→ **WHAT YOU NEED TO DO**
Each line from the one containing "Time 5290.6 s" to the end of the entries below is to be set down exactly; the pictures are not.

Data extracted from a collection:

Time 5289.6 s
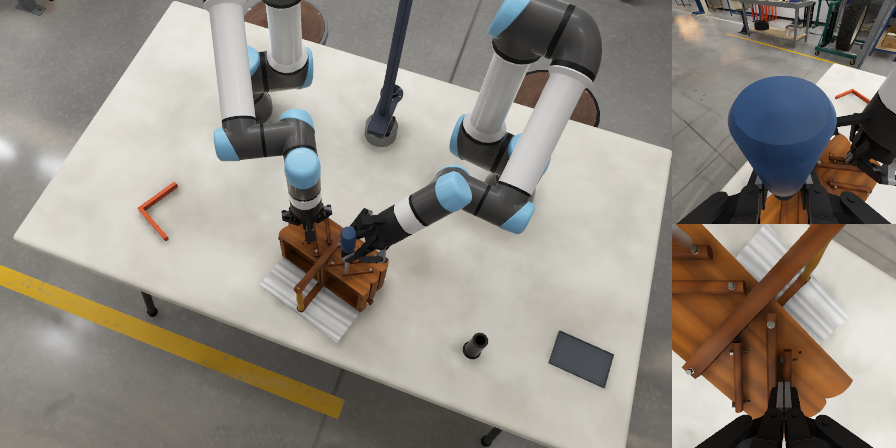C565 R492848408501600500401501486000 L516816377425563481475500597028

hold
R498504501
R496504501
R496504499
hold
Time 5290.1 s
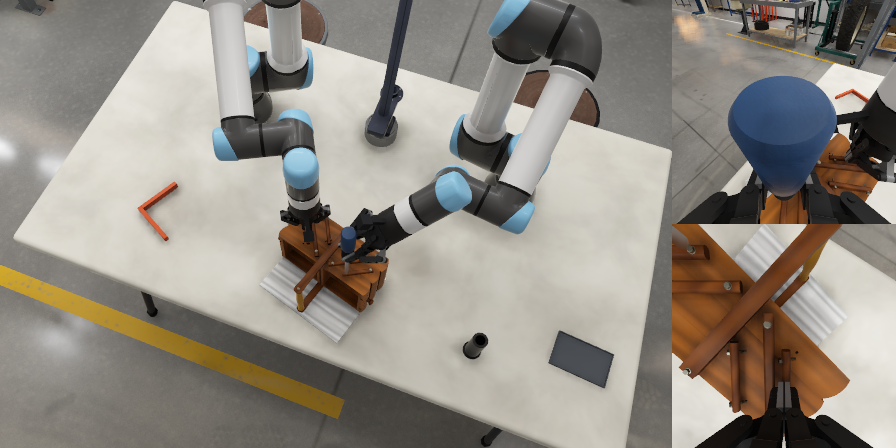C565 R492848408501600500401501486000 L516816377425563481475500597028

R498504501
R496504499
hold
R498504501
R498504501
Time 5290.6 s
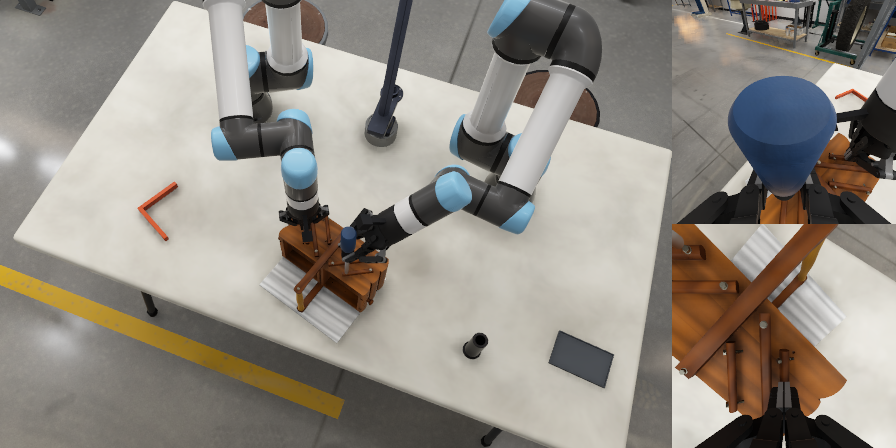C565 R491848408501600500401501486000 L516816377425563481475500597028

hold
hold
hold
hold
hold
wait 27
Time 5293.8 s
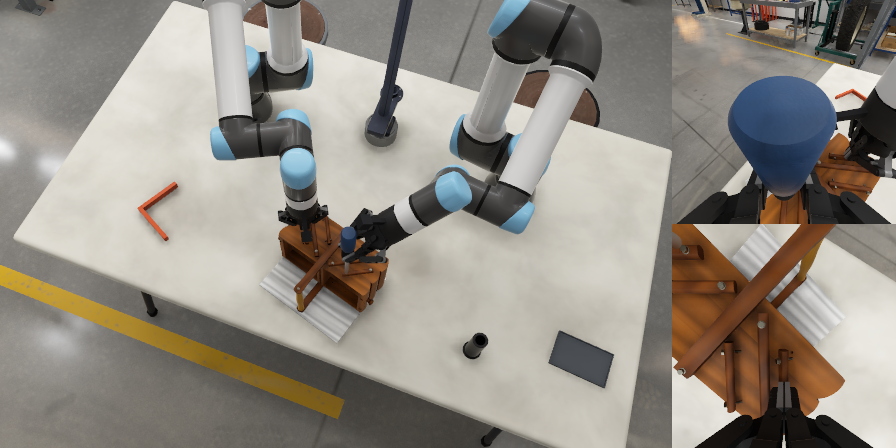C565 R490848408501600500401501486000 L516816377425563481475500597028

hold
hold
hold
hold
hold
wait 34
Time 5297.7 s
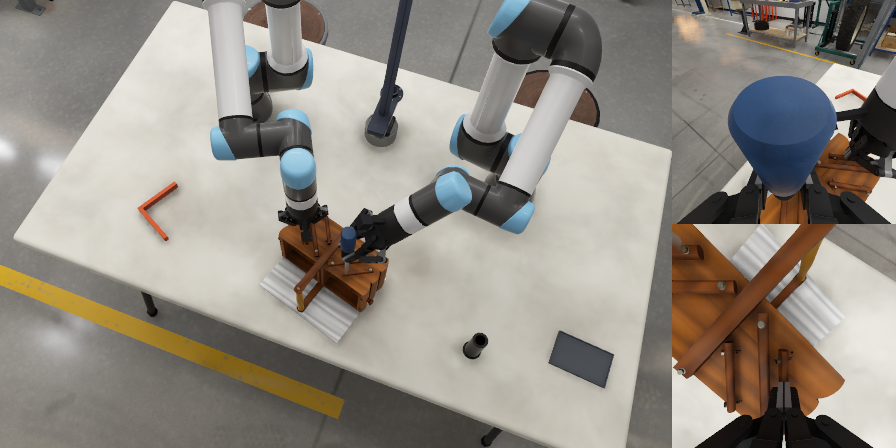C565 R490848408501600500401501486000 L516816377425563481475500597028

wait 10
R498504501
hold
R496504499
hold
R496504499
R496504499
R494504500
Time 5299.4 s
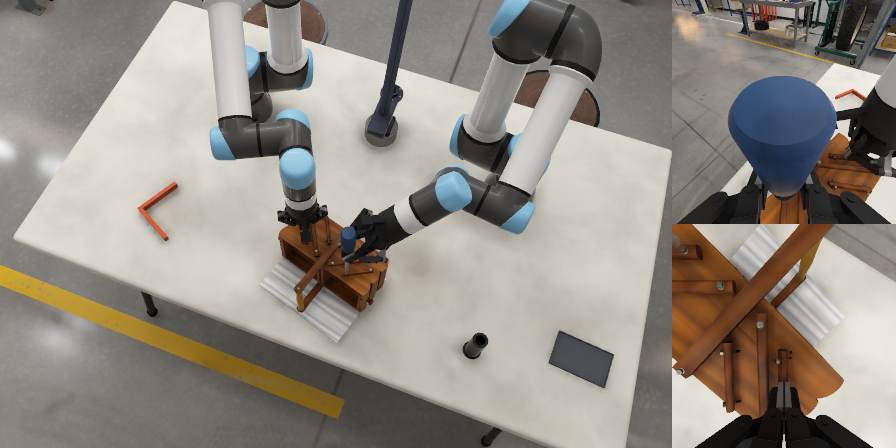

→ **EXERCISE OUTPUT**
Time 5290.6 s
C565 R491848408501600500401501486000 L516816377425563481475500597028

hold
hold
hold
hold
hold
wait 27
Time 5293.8 s
C565 R490848408501600500401501486000 L516816377425563481475500597028

hold
hold
hold
hold
hold
wait 34
Time 5297.7 s
C565 R490848408501600500401501486000 L516816377425563481475500597028

wait 10
R498504501
hold
R496504499
hold
R496504499
R496504499
R494504500
Time 5299.4 s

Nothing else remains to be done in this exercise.